TL;DR – when to use what?

Let’s start with a quick answer to satisfy curiosity. Here’s my own set of rules on how to make such a decision:

If your application already uses a “chat” protocol to send messages between users for some communications, then just extend that solution to include WebRTC signaling
- This can be a VoIP product that uses SIP (then you’ll need SIP over WebSockets to get to browsers and WebRTC with it)
- It can be XMPP if you’re more into messaging or MQTT if that’s more of an IOT type application
- Or it can be some other signaling protocol that I am just not aware of. It happens
The application has some kind of a messaging bus that is used for communication with users or between users? Use it
- This can be a simple WebSocket or REST or HTTP protocol (a proprietary one) that has been used before. I always give as an example a dating app that already has a way for people to schedule their blind date
- It can also be a managed cloud messaging service such as Ably, Pubnub, Pusher or others
- Here, you’ll need to introduce new types of messages and have your WebRTC SDP and control logic piggyback on that same signaling solution
Using media servers, most probably an SFU? These come with their own client SDKs and reference apps
- Sometimes, it is easy and better to just adopt these and be done with it
- You will need to extend them as your application evolves, but they do give a simple starting point
Do you send only or receive only? Try using WHIP or WHEP
None of the above? Just create a proprietary signaling protocol to exactly fit your needs

The video version

I’ve shared the gist of this also as a video, if that’s your preference:

WebRTC Signaling 101

WebRTC is a modern and powerful media engine. The thing is, you need to direct it in the right way to get it started.

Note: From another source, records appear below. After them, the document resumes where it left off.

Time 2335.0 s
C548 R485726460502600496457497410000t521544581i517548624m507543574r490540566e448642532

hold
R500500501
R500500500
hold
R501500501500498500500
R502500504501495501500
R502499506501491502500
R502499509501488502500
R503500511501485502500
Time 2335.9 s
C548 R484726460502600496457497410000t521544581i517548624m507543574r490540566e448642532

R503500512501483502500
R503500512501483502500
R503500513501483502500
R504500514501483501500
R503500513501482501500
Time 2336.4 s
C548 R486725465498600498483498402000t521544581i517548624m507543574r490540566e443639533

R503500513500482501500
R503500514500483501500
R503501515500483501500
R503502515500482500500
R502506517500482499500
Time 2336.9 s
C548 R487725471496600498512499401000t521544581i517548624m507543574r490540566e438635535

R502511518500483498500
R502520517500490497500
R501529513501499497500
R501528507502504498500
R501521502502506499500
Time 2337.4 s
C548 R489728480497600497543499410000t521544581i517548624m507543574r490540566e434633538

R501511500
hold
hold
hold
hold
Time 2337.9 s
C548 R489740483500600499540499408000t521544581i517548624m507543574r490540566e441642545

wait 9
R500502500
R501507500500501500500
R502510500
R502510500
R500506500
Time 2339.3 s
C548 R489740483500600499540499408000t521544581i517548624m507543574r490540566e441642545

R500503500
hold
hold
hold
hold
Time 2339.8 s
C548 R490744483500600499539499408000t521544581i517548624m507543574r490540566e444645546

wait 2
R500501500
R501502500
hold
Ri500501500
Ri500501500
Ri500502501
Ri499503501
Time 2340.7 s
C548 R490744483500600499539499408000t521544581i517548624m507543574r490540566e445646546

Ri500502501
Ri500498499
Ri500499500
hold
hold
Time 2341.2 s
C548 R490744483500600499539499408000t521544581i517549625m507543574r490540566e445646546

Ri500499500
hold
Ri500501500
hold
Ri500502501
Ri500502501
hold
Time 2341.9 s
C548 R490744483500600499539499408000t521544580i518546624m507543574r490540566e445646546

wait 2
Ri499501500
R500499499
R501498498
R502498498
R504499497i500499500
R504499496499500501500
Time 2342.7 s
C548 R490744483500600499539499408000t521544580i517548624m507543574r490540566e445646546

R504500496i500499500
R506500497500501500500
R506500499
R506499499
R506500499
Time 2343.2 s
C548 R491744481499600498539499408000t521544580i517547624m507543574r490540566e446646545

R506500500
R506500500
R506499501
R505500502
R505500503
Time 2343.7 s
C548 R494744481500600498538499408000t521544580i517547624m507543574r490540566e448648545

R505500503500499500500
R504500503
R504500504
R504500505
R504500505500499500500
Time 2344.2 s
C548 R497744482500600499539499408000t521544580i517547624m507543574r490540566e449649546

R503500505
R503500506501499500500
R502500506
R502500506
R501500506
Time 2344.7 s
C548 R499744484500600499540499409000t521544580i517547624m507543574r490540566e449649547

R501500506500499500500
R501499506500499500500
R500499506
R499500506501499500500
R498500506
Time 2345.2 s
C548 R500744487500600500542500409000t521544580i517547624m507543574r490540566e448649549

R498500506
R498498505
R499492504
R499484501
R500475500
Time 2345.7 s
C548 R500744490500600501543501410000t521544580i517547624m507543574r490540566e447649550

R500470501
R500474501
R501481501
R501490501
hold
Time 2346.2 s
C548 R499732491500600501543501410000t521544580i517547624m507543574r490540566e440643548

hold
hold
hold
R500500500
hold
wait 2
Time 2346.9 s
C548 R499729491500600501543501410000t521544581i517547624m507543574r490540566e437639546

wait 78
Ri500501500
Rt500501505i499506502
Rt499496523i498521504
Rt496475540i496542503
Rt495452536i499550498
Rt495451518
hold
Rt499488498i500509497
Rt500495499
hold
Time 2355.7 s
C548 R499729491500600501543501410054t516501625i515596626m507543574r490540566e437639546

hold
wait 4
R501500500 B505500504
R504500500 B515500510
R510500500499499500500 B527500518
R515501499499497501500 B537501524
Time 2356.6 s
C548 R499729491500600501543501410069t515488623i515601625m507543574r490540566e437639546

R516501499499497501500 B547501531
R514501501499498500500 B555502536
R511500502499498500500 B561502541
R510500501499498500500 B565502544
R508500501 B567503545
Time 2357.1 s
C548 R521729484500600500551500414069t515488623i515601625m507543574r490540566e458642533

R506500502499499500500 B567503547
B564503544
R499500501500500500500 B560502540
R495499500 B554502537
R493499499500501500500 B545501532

I have a couple of questions for you:

How exactly do users register to a service?
How do they indicate that they are available?
How can one user search for the status of another?
How can he reach out and dial? Or alternatively, how does one join a virtual meeting room? Or an online live stream?

These questions aren’t answered by WebRTC. They are answered by a signaling protocol.

What is signaling and why do we need it for WebRTC?

A signaling protocol is there to answer the questions above.

It does so in a standardized way (hopefully, written down and well documented so it is easy to follow and implemented by others as well).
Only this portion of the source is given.